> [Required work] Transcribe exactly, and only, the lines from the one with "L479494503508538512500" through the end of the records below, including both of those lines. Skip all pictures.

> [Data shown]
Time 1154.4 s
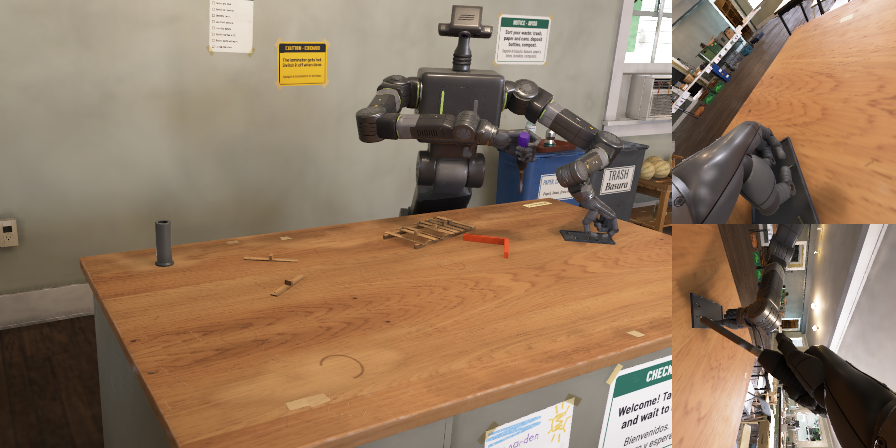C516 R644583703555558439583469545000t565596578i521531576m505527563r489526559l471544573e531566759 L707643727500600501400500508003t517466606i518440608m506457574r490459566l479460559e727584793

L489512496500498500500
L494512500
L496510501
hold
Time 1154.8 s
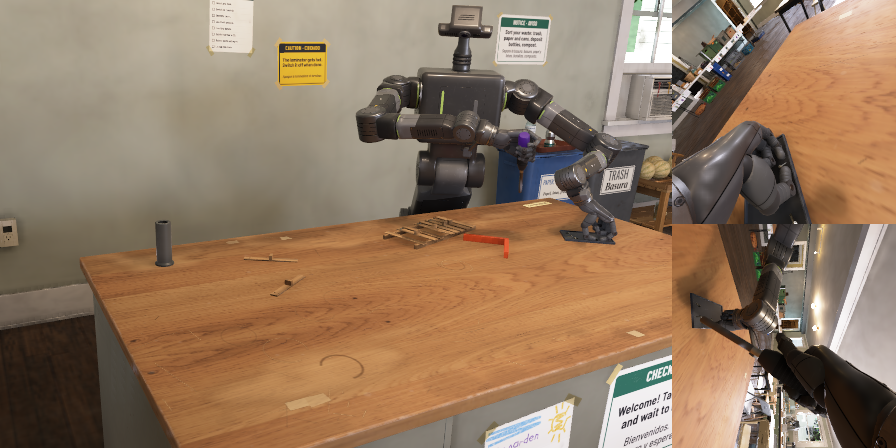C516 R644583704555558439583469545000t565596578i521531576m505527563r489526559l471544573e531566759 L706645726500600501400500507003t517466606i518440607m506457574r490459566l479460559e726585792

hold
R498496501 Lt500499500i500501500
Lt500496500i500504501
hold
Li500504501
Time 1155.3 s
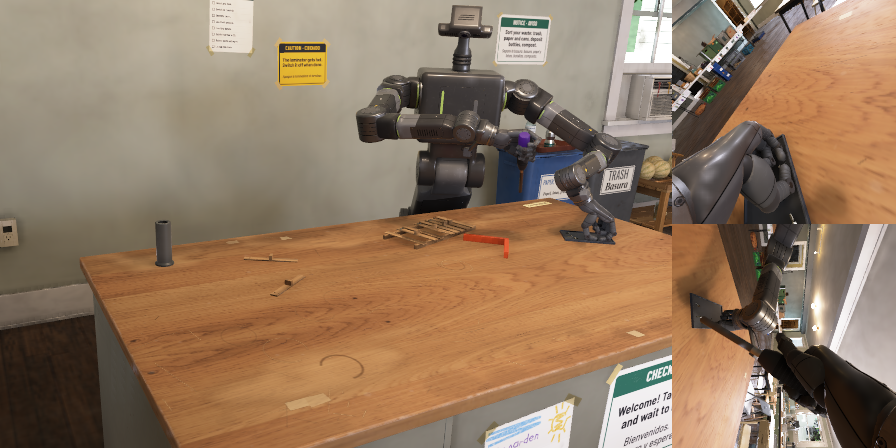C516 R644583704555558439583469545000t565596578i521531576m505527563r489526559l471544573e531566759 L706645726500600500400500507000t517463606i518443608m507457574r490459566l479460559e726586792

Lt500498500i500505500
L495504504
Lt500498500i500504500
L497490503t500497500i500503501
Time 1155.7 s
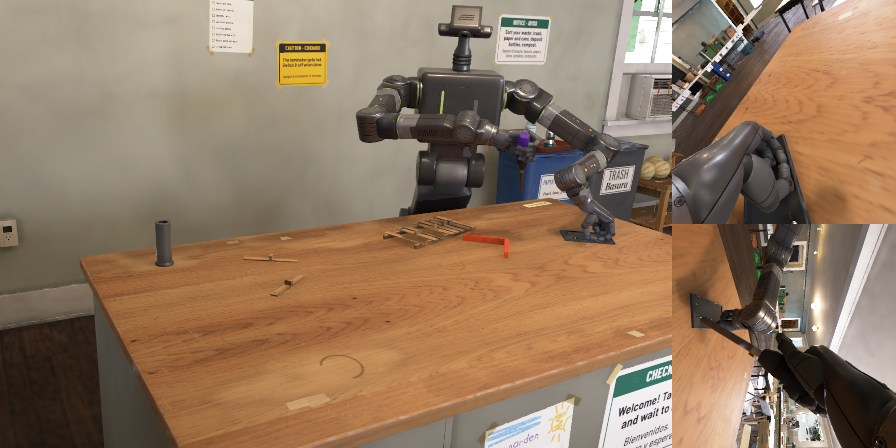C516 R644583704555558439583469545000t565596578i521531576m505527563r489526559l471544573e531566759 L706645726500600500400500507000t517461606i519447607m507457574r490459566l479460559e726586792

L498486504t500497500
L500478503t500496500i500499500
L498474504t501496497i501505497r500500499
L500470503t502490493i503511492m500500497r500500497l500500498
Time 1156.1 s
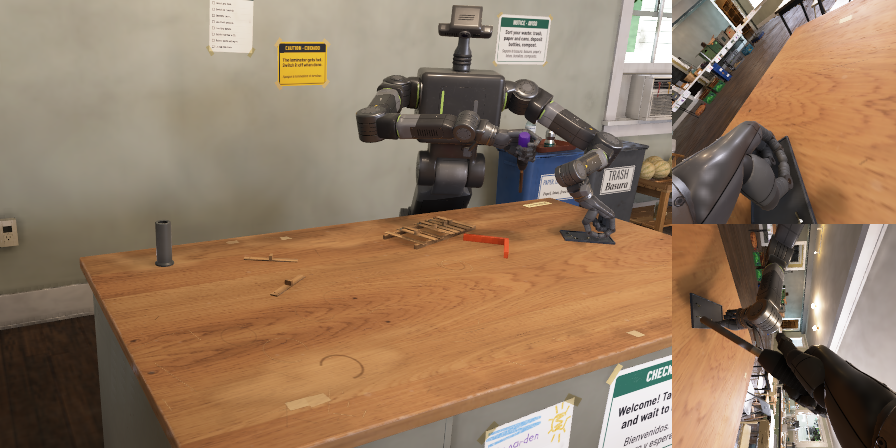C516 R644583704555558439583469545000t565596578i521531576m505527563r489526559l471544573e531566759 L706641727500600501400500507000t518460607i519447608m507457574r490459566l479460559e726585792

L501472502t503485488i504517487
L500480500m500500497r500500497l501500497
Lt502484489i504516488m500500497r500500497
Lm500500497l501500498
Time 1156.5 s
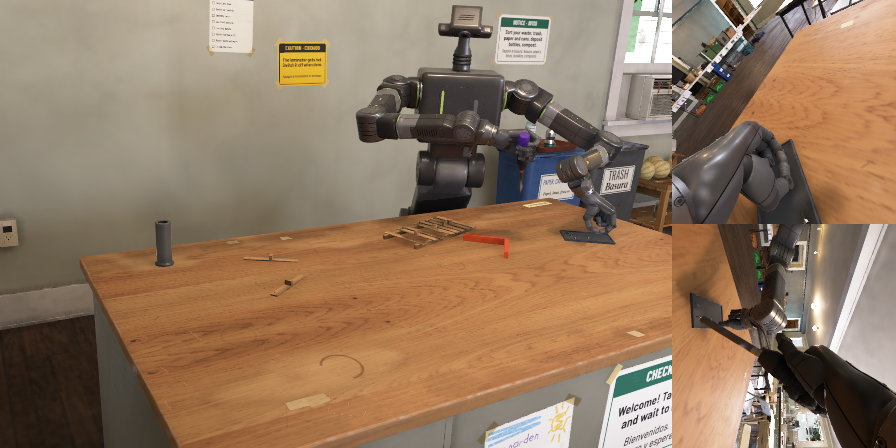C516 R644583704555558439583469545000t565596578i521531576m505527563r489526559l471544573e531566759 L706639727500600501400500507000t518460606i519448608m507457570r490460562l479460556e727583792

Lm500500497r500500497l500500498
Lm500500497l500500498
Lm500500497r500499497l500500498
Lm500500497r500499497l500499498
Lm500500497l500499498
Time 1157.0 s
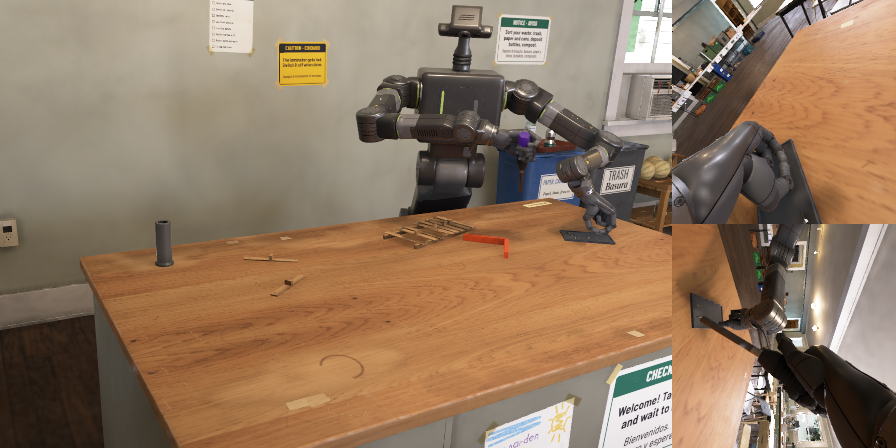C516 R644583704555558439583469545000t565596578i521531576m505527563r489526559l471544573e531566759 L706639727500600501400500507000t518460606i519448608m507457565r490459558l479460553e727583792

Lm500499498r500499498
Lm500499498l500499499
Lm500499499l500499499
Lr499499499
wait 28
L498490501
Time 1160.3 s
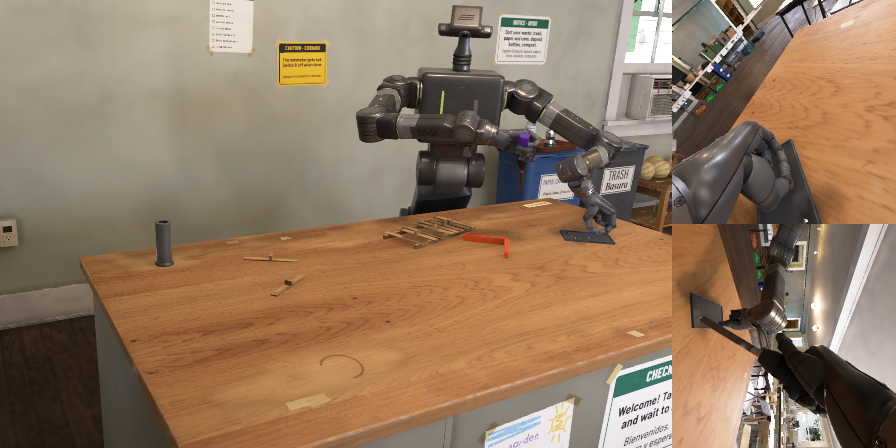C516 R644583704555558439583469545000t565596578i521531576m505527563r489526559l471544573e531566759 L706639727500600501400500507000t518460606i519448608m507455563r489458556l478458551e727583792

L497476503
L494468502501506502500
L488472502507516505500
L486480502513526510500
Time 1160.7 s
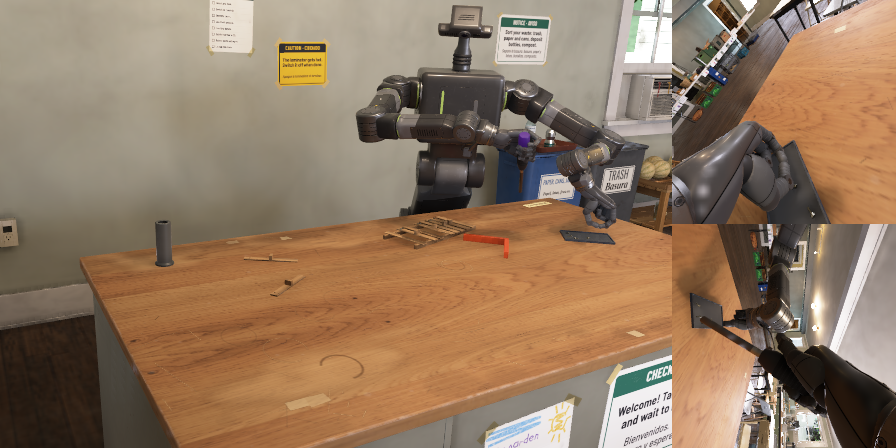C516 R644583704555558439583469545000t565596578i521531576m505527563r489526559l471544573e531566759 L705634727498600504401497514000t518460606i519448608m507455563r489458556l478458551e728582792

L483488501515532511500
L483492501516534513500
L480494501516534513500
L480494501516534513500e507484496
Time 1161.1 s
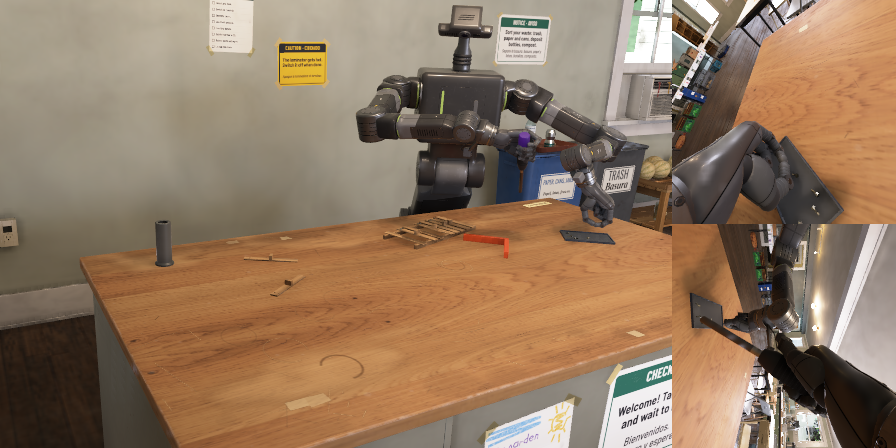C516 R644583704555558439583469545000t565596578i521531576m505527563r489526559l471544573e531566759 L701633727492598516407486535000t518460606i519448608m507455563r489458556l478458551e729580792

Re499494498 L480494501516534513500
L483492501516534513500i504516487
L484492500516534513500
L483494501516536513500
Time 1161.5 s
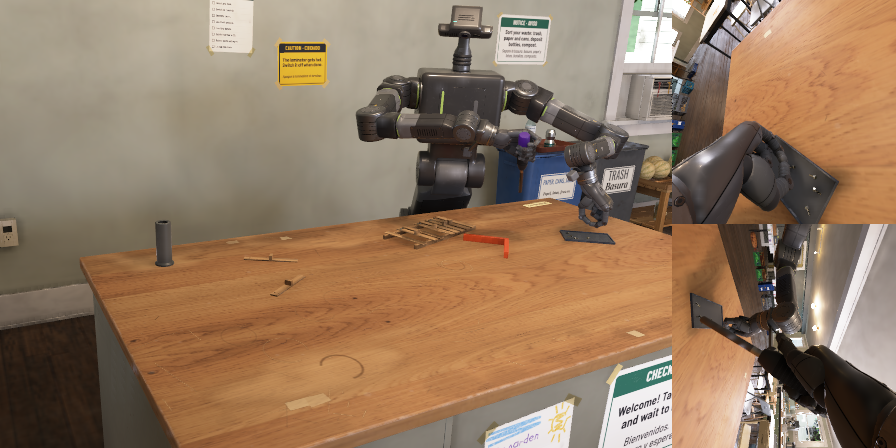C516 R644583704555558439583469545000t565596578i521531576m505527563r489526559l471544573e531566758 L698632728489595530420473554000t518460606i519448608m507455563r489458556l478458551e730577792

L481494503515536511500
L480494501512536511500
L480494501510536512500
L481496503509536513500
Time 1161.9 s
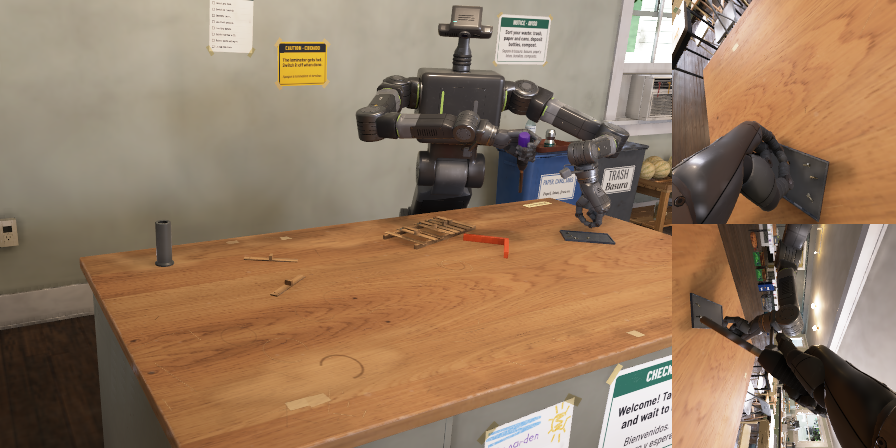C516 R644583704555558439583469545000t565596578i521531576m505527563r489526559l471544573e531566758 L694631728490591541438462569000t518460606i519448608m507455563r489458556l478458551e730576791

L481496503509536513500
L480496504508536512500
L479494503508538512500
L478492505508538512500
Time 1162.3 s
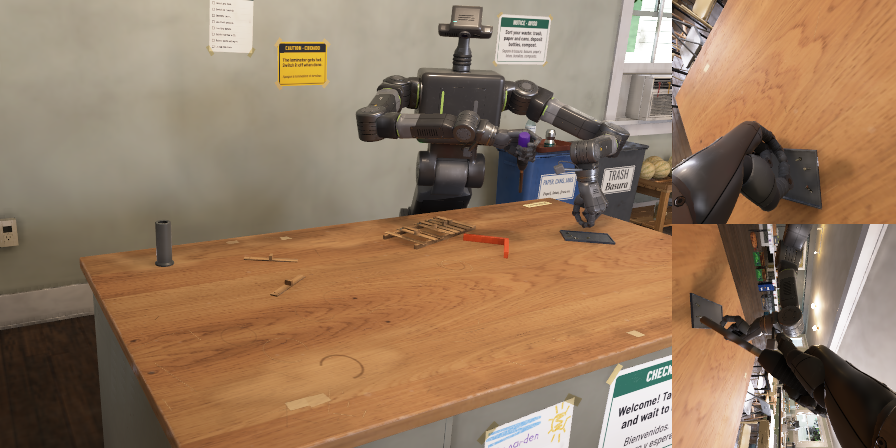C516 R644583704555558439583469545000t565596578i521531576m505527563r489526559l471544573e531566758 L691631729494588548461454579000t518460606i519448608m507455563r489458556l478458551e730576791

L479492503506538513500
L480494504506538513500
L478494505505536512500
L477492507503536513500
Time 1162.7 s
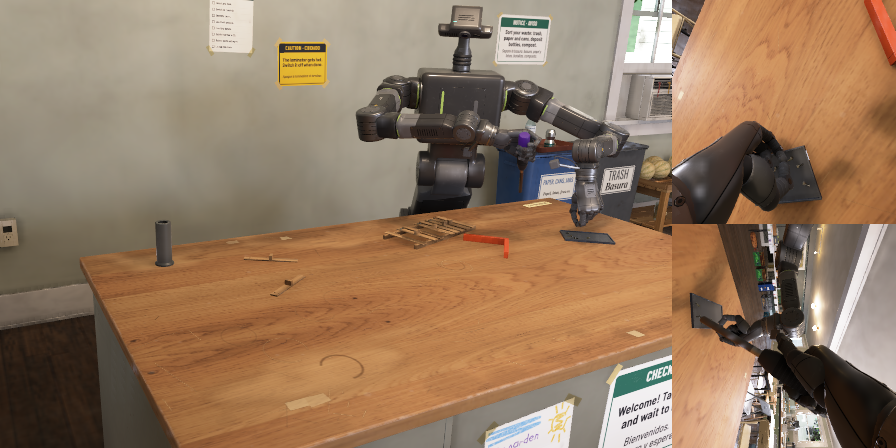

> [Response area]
L479494503508538512500
L478492505508538512500
Time 1162.3 s
C516 R644583704555558439583469545000t565596578i521531576m505527563r489526559l471544573e531566758 L691631729494588548461454579000t518460606i519448608m507455563r489458556l478458551e730576791

L479492503506538513500
L480494504506538513500
L478494505505536512500
L477492507503536513500
Time 1162.7 s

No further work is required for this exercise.